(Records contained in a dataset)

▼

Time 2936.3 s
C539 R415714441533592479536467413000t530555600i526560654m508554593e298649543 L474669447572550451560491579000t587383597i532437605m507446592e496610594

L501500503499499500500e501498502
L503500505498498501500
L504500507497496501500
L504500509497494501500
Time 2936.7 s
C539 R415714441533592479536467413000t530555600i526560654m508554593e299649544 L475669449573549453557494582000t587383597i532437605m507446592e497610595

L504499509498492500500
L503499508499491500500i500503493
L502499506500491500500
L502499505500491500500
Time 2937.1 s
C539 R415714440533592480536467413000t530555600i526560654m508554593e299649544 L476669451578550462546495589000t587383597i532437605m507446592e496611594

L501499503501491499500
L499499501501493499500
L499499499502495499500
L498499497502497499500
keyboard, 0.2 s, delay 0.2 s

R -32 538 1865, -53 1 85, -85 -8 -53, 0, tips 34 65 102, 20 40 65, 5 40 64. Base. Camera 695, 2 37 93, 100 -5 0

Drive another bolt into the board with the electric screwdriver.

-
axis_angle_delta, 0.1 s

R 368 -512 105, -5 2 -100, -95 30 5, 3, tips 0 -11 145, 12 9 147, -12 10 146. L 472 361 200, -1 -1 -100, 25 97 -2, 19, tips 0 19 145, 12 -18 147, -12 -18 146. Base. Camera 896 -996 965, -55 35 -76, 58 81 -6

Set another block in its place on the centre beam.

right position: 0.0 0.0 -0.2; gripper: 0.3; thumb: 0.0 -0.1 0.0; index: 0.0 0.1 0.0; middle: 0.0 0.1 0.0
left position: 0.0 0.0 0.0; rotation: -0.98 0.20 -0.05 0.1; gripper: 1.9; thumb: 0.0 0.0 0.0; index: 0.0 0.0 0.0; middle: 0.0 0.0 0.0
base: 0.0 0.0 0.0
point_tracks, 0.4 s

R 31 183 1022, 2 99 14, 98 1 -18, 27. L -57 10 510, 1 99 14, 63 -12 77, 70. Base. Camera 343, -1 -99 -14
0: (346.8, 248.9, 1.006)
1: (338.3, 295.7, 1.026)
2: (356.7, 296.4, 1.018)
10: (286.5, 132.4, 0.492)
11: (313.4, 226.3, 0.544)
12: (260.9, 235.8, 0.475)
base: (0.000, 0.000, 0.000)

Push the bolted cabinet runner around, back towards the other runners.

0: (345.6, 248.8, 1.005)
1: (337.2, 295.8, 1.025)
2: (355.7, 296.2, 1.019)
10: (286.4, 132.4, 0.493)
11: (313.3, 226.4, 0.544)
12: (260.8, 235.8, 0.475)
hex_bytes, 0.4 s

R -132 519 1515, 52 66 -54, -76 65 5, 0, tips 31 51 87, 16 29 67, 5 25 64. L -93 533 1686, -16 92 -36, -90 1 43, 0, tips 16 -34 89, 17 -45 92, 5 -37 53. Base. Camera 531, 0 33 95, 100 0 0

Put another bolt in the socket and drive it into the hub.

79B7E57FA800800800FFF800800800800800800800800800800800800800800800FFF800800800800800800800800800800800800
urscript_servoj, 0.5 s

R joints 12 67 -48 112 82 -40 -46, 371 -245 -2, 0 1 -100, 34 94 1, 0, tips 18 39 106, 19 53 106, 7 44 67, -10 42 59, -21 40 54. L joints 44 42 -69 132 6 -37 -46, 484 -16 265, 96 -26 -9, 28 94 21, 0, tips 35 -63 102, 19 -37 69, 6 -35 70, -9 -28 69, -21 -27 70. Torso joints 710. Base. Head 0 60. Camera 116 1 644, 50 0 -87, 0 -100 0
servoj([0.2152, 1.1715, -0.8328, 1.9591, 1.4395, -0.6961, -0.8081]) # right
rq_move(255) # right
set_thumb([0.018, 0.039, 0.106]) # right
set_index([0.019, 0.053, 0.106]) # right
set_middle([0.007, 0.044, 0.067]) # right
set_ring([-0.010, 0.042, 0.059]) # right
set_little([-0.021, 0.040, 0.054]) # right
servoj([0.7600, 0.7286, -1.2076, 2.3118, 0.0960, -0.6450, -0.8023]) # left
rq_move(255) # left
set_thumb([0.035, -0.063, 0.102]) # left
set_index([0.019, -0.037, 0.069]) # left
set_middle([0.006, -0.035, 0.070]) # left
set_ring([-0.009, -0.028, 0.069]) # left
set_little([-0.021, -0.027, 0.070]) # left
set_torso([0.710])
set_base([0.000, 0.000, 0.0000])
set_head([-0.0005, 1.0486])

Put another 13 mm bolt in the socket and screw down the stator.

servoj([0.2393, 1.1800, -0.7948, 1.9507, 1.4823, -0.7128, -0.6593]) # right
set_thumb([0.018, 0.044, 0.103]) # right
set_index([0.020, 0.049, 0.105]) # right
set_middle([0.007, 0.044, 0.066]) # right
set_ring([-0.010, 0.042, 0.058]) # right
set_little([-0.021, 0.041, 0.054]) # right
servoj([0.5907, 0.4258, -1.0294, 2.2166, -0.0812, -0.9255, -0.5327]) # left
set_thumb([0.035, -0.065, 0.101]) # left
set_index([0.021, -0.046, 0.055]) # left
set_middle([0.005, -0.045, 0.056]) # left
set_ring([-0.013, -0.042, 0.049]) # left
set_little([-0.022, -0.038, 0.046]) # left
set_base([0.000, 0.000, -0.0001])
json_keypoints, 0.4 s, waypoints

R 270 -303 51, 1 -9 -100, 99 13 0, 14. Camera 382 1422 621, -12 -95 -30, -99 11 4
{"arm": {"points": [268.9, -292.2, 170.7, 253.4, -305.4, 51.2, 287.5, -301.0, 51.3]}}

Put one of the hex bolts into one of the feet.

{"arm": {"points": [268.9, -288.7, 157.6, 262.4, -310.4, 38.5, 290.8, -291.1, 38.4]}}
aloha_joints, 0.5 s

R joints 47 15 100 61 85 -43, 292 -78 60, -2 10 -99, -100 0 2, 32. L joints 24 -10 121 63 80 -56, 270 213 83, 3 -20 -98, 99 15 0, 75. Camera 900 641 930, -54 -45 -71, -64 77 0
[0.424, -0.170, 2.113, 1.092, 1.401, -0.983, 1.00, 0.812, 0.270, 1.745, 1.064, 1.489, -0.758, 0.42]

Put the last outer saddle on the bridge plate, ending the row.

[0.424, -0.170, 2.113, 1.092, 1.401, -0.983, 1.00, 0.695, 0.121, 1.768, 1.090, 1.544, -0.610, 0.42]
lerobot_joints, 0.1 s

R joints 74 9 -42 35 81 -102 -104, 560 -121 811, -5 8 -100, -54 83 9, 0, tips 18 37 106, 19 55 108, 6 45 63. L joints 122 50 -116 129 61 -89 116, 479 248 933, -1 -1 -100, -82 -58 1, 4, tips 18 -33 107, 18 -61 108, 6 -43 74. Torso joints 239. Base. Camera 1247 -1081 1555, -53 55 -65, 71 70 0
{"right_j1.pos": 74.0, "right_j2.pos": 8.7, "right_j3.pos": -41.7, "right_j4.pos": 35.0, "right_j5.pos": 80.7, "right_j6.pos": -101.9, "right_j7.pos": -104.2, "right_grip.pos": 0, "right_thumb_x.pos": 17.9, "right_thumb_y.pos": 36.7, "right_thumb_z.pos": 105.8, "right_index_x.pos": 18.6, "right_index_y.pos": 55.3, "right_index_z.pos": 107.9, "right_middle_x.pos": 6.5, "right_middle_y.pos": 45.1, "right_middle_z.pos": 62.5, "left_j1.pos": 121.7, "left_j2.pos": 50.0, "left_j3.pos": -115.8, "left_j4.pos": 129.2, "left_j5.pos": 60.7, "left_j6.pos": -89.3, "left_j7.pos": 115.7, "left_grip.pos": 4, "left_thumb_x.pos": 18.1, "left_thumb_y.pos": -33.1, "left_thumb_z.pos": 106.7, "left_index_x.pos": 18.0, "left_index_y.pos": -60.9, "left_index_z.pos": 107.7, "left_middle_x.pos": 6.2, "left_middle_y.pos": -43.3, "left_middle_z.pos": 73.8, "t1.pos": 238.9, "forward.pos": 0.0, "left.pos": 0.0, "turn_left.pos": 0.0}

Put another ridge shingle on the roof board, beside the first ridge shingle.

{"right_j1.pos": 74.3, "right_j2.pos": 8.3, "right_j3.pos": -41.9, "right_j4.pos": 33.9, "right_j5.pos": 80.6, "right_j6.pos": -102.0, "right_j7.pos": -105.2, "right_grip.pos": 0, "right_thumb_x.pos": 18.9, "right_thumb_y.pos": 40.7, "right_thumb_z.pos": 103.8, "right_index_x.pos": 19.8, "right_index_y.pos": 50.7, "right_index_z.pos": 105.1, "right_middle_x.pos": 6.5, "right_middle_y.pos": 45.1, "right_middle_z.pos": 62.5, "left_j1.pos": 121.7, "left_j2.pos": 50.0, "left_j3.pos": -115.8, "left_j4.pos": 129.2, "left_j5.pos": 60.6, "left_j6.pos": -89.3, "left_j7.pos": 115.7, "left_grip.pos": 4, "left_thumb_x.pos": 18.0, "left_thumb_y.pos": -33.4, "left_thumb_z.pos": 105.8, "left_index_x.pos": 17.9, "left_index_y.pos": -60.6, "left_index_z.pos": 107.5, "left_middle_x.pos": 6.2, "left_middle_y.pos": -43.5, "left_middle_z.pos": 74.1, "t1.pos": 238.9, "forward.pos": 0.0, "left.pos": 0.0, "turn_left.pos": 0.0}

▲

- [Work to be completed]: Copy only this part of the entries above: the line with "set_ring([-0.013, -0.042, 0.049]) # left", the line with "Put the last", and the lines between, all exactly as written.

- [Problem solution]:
set_ring([-0.013, -0.042, 0.049]) # left
set_little([-0.022, -0.038, 0.046]) # left
set_base([0.000, 0.000, -0.0001])
json_keypoints, 0.4 s, waypoints

R 270 -303 51, 1 -9 -100, 99 13 0, 14. Camera 382 1422 621, -12 -95 -30, -99 11 4
{"arm": {"points": [268.9, -292.2, 170.7, 253.4, -305.4, 51.2, 287.5, -301.0, 51.3]}}

Put one of the hex bolts into one of the feet.

{"arm": {"points": [268.9, -288.7, 157.6, 262.4, -310.4, 38.5, 290.8, -291.1, 38.4]}}
aloha_joints, 0.5 s

R joints 47 15 100 61 85 -43, 292 -78 60, -2 10 -99, -100 0 2, 32. L joints 24 -10 121 63 80 -56, 270 213 83, 3 -20 -98, 99 15 0, 75. Camera 900 641 930, -54 -45 -71, -64 77 0
[0.424, -0.170, 2.113, 1.092, 1.401, -0.983, 1.00, 0.812, 0.270, 1.745, 1.064, 1.489, -0.758, 0.42]

Put the last outer saddle on the bridge plate, ending the row.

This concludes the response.